We can’t keep on cutting down forests to produce soya and hoovering up fish to make fishmeal

He stayed in Brazil for the next eight months, running a pilot scheme and learning the techniques. When he came back to England one cold January day in 2015, he set up a prototype insect farm – a 2m x 2m breeding system – in the spare room of his parents’ house in Catford. He had visited the four corners of the Earth but had finally returned to south London to set up Entocycle.

Whitaker won a “MassChallenge” prize of $20,000 and obtained funding from Innovate UK. He moved to Silicon Valley for six months and picked up $2m from “Y Combinator” to set up the new facility near London Bridge. Food waste, rotting banana skins and the like, is fed to black soldier fly larvae that are then ground into high-protein flour to make animal-feed. “Think of a chicken pecking at the ground. I knew that insects are the main food source for most animals.”

Entocycle is a value-driven company and Whitaker is passionate about what they’re doing. “You can’t get people on board unless you really believe in what you’re doing. It’s hard for  Unilever to say this new product will make your hair 10 per cent more shiny. It has to be sustainable. That’s why people want to come and work for you.”

At the same time as he is supporting an improved system of feeding animals, he also wants to cut down on meat consumption. “We are eating ham and cheese toasties for breakfast, chicken for lunch and beef lasagne for dinner. That has become normalised, and yet it’s so unhealthy – for us and the planet.” He points out that Covid-19 was almost certainly caused by us eating too much meat. “We are going to have more pandemics because we are destroying nature.”

The key point for Entocycle is that they are aiming to feed animals in a sustainable way.

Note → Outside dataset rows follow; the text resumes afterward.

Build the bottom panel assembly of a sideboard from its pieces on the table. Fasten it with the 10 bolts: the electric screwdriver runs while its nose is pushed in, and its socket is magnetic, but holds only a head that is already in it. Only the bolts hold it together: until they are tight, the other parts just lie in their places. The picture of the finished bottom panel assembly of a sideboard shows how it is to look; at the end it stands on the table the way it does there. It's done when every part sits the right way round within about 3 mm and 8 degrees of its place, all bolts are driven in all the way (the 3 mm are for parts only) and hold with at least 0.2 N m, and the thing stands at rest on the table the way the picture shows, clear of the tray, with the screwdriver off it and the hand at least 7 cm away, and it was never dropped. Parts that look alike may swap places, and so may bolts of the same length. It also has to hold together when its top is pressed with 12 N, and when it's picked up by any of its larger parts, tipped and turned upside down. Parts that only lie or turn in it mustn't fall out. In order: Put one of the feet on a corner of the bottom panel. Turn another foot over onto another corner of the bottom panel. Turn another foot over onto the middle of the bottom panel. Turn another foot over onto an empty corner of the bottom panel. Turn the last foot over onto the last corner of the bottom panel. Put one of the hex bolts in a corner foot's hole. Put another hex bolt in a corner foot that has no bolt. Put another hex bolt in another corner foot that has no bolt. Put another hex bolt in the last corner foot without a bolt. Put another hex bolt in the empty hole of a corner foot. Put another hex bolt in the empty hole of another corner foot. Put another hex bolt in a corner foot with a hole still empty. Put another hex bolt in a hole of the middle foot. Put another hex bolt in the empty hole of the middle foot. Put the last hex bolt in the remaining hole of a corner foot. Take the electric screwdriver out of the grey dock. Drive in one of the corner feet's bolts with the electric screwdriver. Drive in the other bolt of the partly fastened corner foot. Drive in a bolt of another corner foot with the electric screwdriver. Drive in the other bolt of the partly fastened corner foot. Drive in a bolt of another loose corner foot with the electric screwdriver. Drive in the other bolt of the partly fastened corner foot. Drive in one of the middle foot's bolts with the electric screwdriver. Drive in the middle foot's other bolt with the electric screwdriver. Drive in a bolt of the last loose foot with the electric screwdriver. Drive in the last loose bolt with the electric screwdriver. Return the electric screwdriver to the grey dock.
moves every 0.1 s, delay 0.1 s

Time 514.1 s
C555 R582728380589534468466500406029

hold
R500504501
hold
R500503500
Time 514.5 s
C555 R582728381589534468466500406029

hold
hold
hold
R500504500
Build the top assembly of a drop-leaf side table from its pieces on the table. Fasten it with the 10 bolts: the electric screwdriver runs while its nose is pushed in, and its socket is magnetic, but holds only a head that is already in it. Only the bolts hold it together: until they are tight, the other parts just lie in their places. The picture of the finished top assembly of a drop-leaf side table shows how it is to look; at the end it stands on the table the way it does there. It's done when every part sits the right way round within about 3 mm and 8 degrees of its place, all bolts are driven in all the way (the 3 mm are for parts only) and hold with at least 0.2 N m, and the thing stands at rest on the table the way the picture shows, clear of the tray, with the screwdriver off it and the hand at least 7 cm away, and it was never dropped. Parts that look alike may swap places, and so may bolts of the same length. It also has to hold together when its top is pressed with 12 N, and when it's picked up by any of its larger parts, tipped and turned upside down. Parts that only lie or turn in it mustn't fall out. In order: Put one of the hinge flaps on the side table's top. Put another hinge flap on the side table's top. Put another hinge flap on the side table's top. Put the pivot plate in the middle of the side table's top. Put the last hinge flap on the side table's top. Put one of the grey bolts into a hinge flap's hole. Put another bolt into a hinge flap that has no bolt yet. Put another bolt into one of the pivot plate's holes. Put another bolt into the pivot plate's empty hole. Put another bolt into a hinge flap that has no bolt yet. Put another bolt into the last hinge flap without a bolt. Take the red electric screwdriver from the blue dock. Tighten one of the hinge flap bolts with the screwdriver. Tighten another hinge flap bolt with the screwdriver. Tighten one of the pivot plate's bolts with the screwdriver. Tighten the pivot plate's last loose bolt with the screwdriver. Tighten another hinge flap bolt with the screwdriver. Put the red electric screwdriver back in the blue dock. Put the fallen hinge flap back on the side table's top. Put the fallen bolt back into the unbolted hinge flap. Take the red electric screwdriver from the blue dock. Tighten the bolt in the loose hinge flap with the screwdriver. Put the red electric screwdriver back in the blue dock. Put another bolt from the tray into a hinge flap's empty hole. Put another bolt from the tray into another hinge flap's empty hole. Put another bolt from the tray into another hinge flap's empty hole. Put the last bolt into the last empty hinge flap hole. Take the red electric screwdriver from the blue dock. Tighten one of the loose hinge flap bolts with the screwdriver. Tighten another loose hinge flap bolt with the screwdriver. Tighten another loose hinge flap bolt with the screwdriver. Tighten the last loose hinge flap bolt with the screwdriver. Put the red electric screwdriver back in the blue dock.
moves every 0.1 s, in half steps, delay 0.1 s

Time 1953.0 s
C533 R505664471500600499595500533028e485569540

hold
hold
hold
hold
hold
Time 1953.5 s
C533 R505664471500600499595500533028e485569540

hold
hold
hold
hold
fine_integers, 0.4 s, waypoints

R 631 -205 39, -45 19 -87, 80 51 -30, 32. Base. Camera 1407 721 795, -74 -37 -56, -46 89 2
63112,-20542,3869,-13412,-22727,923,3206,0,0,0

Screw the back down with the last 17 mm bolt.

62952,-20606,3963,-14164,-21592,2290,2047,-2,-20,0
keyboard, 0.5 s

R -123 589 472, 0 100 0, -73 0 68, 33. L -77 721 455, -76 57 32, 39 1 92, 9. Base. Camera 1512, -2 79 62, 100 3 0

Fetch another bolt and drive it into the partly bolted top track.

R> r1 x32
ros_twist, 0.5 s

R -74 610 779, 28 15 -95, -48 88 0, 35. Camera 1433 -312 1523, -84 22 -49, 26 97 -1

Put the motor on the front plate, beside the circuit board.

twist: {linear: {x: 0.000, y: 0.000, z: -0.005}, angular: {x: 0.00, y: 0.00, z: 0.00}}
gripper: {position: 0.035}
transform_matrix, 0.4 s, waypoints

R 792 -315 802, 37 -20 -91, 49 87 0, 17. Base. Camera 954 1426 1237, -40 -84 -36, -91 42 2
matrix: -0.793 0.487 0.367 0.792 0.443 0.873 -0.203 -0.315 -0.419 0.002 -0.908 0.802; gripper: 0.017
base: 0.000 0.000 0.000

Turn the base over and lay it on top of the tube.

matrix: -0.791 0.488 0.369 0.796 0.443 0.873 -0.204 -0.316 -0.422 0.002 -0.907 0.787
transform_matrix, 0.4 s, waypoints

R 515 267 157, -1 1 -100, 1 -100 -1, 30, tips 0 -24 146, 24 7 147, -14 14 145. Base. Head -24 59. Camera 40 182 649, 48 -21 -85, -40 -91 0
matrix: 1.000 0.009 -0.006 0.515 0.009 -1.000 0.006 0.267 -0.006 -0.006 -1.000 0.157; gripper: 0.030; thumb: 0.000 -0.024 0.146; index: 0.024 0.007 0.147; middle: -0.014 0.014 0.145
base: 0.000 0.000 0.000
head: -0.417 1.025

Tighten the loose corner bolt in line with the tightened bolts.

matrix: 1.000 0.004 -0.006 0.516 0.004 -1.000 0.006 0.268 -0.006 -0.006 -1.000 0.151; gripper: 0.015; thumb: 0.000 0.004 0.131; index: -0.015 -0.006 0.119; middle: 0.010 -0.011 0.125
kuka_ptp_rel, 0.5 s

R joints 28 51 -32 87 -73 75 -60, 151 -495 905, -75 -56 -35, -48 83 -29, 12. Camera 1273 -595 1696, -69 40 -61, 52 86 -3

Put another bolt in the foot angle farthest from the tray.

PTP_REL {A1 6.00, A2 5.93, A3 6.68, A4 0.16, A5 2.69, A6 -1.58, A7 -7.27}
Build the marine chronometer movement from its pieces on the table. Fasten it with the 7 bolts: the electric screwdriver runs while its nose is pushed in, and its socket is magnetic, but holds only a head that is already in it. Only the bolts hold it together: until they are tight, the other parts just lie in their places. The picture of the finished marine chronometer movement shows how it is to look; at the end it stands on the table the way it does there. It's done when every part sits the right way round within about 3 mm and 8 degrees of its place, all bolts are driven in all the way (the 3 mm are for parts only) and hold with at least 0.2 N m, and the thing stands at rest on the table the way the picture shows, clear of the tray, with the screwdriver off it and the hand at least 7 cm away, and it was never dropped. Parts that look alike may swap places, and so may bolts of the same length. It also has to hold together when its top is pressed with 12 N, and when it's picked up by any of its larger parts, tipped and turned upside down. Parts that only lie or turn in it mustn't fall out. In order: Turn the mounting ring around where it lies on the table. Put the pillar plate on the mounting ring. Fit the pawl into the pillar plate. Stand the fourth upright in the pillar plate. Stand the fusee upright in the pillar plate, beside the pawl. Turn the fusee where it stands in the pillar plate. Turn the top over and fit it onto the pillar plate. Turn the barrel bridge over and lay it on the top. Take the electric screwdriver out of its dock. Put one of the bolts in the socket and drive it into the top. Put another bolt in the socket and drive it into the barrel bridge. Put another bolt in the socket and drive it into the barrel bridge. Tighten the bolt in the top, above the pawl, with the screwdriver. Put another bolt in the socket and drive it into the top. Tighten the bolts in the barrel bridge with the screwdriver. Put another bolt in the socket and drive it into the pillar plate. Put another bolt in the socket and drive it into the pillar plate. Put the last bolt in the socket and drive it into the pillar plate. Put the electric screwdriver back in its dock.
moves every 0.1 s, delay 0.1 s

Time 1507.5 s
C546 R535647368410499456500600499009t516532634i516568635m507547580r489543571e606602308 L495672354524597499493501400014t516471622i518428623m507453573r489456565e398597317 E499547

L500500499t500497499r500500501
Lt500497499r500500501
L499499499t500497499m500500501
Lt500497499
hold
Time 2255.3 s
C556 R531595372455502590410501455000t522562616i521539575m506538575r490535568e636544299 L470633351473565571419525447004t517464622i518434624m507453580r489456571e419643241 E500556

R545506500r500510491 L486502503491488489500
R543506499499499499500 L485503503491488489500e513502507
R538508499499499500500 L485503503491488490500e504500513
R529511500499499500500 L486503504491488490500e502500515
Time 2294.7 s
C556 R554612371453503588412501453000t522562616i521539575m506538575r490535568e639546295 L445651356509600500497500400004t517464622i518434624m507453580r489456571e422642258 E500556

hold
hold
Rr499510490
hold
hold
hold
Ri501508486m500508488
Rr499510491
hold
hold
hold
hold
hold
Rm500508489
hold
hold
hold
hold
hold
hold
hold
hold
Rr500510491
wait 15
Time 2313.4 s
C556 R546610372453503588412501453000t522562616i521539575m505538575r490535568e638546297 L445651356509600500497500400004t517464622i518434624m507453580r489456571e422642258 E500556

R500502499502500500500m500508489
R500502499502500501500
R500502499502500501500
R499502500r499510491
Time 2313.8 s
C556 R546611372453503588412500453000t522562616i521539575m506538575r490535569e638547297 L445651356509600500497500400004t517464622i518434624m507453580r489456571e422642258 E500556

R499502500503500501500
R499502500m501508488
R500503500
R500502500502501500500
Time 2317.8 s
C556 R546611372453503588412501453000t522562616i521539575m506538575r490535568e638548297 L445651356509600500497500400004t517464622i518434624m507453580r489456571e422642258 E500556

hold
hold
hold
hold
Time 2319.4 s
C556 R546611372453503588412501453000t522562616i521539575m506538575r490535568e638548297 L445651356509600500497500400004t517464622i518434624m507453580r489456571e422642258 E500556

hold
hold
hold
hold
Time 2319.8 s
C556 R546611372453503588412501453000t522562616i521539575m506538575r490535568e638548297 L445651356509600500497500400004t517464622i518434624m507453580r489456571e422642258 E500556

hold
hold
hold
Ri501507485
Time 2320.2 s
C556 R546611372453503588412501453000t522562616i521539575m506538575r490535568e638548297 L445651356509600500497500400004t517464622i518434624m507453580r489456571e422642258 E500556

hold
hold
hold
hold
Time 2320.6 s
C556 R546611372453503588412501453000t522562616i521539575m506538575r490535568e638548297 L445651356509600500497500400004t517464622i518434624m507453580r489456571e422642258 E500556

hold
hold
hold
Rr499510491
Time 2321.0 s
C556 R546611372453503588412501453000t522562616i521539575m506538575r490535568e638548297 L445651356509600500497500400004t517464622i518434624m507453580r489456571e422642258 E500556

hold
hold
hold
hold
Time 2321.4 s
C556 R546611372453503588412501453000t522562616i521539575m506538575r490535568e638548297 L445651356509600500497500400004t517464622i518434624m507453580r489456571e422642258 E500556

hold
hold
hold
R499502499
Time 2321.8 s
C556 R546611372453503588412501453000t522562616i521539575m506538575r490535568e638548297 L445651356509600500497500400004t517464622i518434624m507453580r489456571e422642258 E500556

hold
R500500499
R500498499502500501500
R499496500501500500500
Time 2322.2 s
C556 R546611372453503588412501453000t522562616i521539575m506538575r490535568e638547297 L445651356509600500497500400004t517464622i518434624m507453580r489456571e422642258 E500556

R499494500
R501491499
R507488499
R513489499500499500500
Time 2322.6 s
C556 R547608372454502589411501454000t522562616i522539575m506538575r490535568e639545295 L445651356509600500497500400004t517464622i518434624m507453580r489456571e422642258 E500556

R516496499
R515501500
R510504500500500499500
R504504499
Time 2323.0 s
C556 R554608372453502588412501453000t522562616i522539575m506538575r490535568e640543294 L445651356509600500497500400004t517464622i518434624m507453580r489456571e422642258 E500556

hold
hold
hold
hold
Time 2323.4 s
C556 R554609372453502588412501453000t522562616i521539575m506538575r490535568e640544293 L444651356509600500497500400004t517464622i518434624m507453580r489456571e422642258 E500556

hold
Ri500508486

“We can’t keep on cutting down forests to produce soya and hoovering up fish to make fishmeal.” And they are producing protein locally and disrupting the international supply chain, making us more food-secure. The plan is to licence the tech to other parts of the world so they can produce protein locally.

Ultimately, Keiran Whitaker reckons that we will eat more insects ourselves, even if black soldier fly sausages are not yet in Tesco. Eating insects is “100 per cent viable as part of the human diet” and not just a stupid stunt on I’m a Celebrity

“Insects are natural. If you look around the world, most people eat insects. Aborigines in Australia eat witchetty grubs.  Cricket tacos in Mexico. Locusts are another delicacy. It’s only western society that ignores insects.” 

But there are exceptions: Whitaker reckons the ancient Greek philosopher Aristotle used to like scrambled eggs with a side of damsel fly.